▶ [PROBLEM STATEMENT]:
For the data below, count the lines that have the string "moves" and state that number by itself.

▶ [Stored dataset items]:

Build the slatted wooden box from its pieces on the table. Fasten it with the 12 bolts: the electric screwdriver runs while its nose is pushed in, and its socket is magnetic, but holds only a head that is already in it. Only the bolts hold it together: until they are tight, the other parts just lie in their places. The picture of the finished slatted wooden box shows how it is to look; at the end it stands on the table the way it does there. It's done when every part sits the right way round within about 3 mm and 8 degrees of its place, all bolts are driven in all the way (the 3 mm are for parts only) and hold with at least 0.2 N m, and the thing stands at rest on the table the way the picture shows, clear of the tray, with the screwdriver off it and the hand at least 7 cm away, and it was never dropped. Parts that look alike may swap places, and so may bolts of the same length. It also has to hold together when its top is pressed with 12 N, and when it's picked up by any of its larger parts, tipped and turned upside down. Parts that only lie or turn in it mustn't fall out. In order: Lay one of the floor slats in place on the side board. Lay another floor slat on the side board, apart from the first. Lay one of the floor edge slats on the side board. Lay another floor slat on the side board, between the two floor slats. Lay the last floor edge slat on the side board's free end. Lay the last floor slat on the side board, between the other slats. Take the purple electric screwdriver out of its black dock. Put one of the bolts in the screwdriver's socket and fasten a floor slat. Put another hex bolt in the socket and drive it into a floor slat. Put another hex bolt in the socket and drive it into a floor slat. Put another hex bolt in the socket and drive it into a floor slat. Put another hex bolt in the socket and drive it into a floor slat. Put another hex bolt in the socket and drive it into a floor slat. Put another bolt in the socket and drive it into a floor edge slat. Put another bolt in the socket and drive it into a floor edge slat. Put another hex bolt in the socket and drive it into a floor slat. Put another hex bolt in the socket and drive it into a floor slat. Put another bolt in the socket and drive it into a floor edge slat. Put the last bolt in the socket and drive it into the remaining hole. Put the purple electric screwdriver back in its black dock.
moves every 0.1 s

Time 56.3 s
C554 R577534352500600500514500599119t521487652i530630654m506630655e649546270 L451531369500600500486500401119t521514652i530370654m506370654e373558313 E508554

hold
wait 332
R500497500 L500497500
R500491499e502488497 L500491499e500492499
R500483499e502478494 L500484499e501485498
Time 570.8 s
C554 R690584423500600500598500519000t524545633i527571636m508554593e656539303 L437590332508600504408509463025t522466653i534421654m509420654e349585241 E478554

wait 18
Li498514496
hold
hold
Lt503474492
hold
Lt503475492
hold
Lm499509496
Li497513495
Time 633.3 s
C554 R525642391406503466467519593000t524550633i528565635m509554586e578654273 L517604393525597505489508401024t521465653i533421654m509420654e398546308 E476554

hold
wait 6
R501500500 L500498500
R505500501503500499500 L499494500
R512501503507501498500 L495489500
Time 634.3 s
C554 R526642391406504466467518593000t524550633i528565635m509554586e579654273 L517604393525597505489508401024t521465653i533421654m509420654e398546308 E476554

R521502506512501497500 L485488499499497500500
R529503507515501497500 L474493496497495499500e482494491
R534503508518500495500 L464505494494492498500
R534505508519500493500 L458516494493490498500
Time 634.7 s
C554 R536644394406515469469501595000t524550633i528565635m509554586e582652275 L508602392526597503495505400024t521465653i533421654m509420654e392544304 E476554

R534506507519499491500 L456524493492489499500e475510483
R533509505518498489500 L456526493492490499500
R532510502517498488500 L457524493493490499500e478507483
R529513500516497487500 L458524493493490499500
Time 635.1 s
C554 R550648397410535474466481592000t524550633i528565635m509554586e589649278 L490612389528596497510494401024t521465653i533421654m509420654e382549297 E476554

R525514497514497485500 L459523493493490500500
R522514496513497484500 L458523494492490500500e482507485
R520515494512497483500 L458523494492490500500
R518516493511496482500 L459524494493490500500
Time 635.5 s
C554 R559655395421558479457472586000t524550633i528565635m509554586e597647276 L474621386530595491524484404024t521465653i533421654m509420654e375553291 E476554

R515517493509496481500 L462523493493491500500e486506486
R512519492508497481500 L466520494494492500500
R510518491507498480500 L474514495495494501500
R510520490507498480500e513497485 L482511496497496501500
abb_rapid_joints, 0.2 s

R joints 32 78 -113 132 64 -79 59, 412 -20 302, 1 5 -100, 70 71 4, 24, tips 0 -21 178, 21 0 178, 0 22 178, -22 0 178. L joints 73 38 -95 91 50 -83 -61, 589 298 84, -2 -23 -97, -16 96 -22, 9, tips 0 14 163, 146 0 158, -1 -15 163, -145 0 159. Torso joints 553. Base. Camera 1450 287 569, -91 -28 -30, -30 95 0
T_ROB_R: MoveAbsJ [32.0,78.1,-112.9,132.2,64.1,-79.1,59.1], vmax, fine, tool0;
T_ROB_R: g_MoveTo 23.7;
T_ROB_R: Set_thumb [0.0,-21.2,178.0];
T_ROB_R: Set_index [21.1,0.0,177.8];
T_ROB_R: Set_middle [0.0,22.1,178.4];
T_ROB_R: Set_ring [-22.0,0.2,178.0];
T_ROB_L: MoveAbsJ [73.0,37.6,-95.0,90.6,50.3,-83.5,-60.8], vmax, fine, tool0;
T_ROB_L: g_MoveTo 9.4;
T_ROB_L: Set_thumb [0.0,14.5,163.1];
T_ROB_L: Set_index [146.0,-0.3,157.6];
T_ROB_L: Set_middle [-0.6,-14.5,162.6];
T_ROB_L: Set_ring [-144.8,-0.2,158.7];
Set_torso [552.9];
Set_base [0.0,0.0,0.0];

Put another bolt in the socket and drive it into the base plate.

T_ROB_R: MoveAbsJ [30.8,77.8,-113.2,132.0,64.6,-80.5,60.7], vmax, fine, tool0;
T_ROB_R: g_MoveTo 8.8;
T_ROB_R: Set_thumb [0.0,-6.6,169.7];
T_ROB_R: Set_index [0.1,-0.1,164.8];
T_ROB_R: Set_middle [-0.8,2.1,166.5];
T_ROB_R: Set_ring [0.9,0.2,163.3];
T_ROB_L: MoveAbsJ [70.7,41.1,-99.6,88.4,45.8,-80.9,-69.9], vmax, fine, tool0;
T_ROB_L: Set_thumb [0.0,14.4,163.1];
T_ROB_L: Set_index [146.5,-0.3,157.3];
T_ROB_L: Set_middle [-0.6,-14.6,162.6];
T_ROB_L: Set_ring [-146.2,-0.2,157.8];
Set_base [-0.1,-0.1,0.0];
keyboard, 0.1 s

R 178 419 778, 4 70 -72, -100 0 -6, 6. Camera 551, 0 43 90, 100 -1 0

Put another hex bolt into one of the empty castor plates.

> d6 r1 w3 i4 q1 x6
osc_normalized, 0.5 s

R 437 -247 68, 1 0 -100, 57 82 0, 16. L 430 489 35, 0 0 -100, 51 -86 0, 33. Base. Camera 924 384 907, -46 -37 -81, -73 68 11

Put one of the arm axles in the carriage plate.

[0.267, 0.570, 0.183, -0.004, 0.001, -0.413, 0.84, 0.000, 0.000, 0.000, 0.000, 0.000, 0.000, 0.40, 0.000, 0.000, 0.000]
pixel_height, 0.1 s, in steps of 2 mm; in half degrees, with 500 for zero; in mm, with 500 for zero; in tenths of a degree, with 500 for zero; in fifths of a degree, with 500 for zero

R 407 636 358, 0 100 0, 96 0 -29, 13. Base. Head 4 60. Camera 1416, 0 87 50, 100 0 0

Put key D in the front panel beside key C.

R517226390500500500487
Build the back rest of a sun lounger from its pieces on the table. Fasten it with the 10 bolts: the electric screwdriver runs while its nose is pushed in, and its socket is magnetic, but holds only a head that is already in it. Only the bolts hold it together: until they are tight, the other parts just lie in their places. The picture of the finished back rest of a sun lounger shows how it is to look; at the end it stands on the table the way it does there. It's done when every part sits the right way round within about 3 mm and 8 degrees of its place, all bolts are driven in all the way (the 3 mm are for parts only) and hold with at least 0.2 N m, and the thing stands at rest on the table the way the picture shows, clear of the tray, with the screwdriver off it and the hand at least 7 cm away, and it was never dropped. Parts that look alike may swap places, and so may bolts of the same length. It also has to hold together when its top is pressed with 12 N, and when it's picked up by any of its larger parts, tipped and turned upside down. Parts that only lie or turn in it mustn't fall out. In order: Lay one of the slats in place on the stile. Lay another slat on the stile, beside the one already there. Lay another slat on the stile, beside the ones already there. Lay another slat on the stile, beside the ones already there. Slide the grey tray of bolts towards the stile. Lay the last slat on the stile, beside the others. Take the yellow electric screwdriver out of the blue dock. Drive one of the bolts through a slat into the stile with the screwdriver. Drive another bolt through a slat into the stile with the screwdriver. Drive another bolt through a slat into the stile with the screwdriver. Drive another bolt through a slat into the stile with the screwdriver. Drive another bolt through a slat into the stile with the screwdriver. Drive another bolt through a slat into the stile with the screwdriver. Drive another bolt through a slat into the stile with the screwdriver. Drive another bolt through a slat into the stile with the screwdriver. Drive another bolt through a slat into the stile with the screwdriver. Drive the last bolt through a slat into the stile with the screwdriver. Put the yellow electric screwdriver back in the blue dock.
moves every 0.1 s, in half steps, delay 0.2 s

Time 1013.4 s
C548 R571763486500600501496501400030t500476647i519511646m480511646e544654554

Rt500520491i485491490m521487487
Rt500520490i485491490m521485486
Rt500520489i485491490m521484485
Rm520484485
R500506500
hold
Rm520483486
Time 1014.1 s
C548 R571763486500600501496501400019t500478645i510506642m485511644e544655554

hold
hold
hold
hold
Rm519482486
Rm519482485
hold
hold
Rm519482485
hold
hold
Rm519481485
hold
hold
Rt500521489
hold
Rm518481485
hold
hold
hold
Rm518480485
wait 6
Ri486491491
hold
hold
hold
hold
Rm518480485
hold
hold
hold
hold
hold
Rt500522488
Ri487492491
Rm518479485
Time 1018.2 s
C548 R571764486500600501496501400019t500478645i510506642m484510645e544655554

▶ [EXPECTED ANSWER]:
2